一项横断面研究,其中使用裂隙灯和后照式晶状体照片训练和测试卷积神经网络。
来自596名患者的1335张裂隙灯图像和637张后照式晶状体图像。
2名经过培训的分级人员使用LOCS III对裂隙灯和后照式晶状体照片进行分级。图像数据集被标记并分为训练、验证和测试数据集。我们在人工智能领域采用4种关键策略训练和验证了人工智能平台:(1)用于检测数据中冗余信息的区域检测网络;(2)针对数据集规模较小问题的数据增强和迁移学习;(3)用于解决数据集偏差的广义交叉熵损失;(4)用于解决类别不平衡问题的类别平衡损失。人工智能平台的性能通过3种人工智能算法(ResNet18、WideResNet50 - 2和ResNext50)的集成得到增强。

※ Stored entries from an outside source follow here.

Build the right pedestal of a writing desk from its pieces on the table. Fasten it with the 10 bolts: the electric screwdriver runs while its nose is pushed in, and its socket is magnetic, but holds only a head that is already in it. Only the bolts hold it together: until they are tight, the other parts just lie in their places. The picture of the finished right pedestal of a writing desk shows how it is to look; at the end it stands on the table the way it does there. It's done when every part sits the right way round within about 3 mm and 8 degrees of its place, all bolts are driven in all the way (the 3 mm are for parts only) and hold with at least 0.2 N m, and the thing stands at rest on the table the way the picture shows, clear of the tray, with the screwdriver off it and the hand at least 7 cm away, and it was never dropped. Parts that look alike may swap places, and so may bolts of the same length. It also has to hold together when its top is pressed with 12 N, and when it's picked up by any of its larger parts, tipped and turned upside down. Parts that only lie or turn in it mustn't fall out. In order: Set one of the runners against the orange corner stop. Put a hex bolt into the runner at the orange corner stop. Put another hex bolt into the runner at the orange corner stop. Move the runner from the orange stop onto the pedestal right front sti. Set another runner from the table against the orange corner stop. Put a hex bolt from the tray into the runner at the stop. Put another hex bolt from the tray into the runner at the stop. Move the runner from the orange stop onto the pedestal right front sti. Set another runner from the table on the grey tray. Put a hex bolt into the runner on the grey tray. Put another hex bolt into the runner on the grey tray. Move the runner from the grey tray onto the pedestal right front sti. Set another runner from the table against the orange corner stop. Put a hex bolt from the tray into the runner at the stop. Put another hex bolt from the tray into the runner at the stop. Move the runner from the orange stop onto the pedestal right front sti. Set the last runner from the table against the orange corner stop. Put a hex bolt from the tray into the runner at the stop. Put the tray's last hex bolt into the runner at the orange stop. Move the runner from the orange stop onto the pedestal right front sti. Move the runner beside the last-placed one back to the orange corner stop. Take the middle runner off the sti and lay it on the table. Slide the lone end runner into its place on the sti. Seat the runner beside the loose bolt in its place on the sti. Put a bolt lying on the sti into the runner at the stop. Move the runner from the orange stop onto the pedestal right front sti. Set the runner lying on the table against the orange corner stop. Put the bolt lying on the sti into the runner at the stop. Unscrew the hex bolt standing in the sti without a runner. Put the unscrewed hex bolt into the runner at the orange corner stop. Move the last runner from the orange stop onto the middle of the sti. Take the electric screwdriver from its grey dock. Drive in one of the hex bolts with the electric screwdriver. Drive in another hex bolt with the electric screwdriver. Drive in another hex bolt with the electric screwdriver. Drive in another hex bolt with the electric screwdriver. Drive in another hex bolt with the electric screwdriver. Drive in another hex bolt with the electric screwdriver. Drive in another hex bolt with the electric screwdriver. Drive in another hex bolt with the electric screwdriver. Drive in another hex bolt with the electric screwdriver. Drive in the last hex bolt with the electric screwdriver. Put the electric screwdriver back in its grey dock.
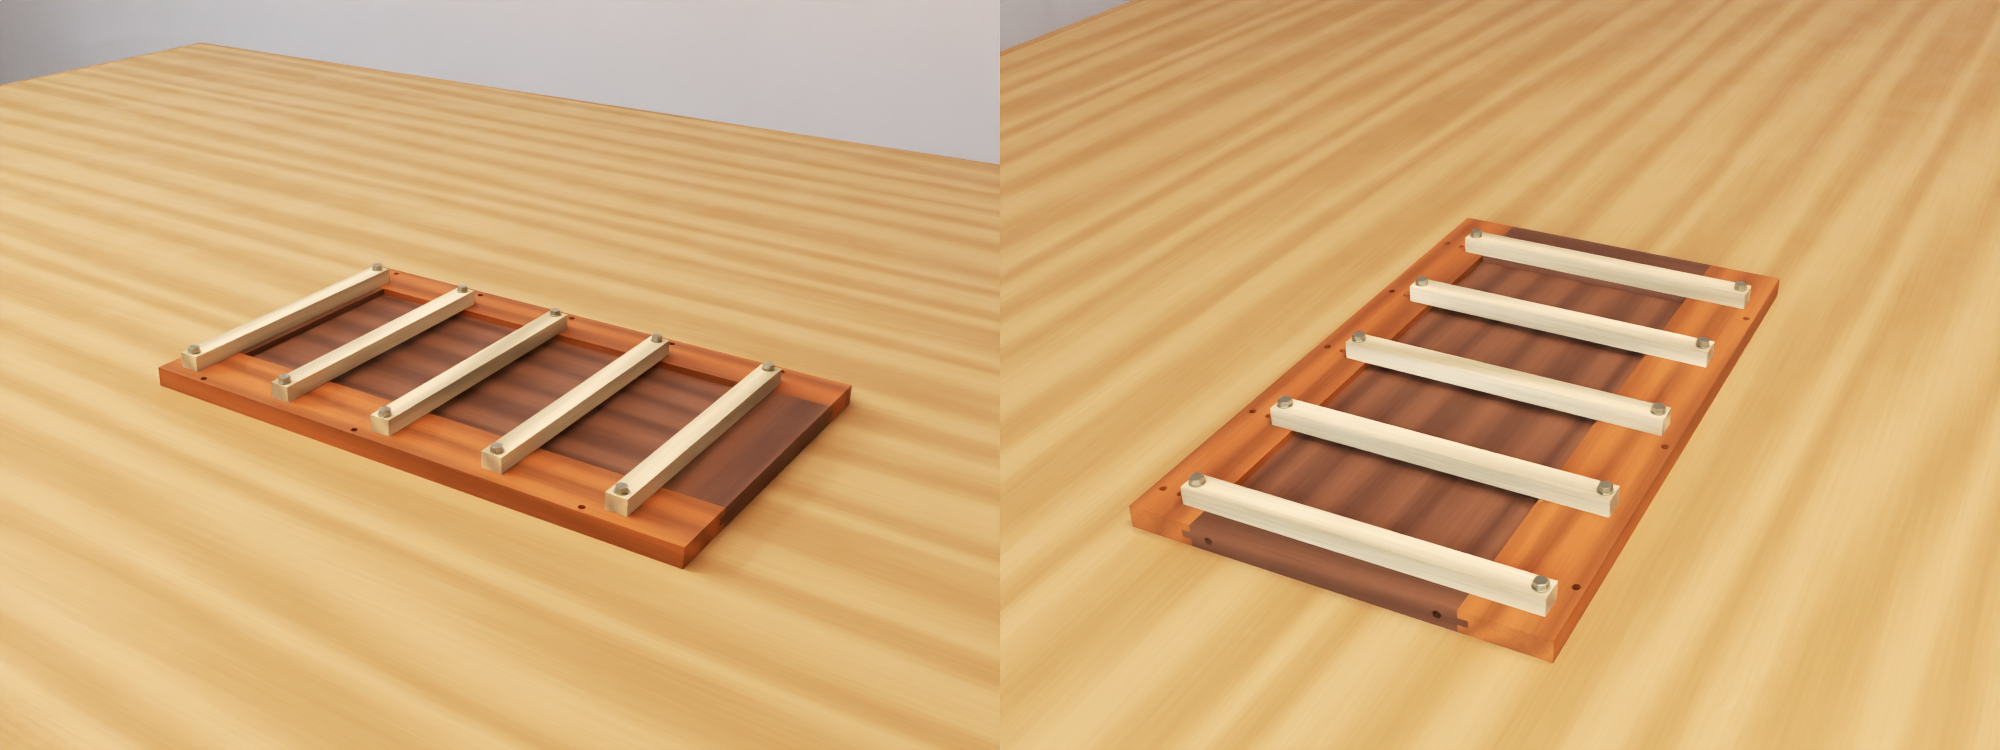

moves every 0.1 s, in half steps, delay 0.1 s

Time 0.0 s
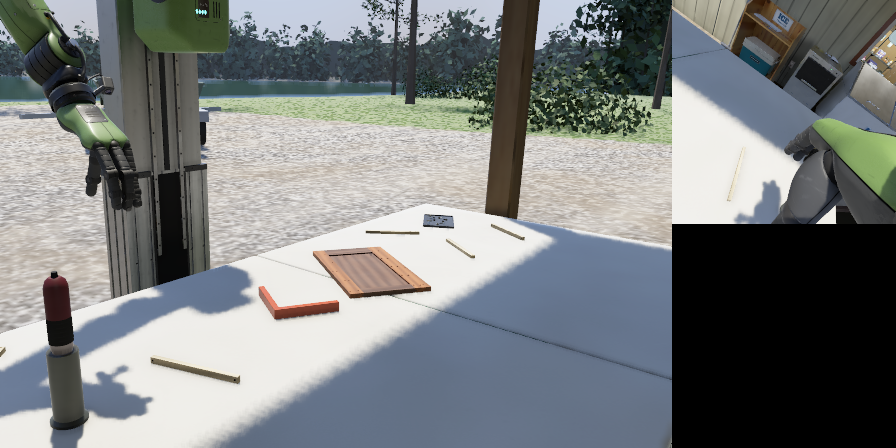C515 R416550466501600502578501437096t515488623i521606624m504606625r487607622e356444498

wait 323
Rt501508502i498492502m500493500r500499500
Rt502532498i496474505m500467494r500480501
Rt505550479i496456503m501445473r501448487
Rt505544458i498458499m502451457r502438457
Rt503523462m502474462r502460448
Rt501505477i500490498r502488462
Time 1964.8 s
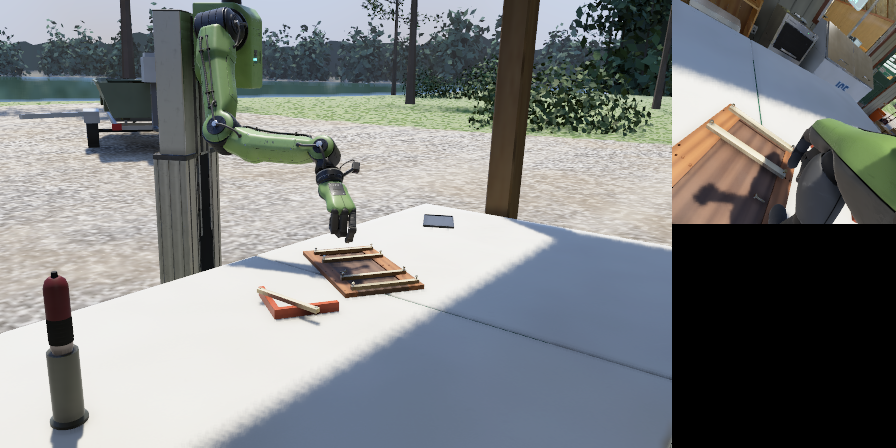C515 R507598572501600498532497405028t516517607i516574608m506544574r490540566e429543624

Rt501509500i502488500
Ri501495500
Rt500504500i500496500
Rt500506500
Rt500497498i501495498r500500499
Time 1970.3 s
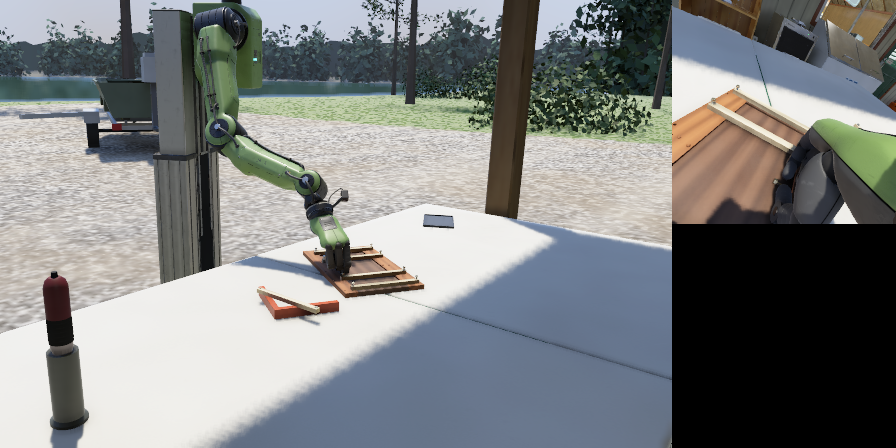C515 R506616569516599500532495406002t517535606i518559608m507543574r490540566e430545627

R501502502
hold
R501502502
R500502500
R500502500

人工智能平台基于诊断和LOCS III的分级预测性能。
人工智能平台在使用裂隙灯照片诊断核混浊(NO)和核颜色(NC)时,表现出强大的诊断性能(受试者操作特征曲线下面积[AUC]分别为0.9992[95%置信区间(CI),0.9986 - 0.9998]和0.9994[95%CI,0.9989 - 0.9998];准确率分别为98.82%[95%CI,97.7% - 99.9%]和98.51%[95%CI,97.4% - 99.6%])以及基于LOCS III的分级预测性能(AUC分别为0.9567[95%CI,0.9501 - 0.9633]和0.9650[95%CI,0.9509 - 0.9792];准确率分别为91.22%[95%CI,89.4% - 93.0%]和90.26%[95%CI,88.6% - 91.9%])。对于皮质性混浊(CO)和后囊下混浊(PSC),该系统使用后照式图像时实现了较高的诊断性能(AUC分别为0.9680[95%CI,0.9579 - 0.9781]和0.9465[95%CI,0.9348 - 0.9582];准确率分别为96.21%[95%CI,94.4% - 98.0%]和92.17%[95%CI,88.6% - 95.8%])以及良好的基于LOCS III的分级预测性能(AUC分别为0.9044[95%CI,0.8958 - 0.9129]和0.9174[95%CI,0.9055 - 0.9295];准确率分别为91.33%[95%CI,89.7% - 93.0%]和87.89%[95%CI,85.6% - 90.2%])。
我们基于深度学习的人工智能平台成功地在7级分类中对NO和NC以及在6级分类中对CO和PSC进行了准确且精确的检测和分级,克服了医学数据库的局限性,如训练数据少或标签分布有偏差等问题。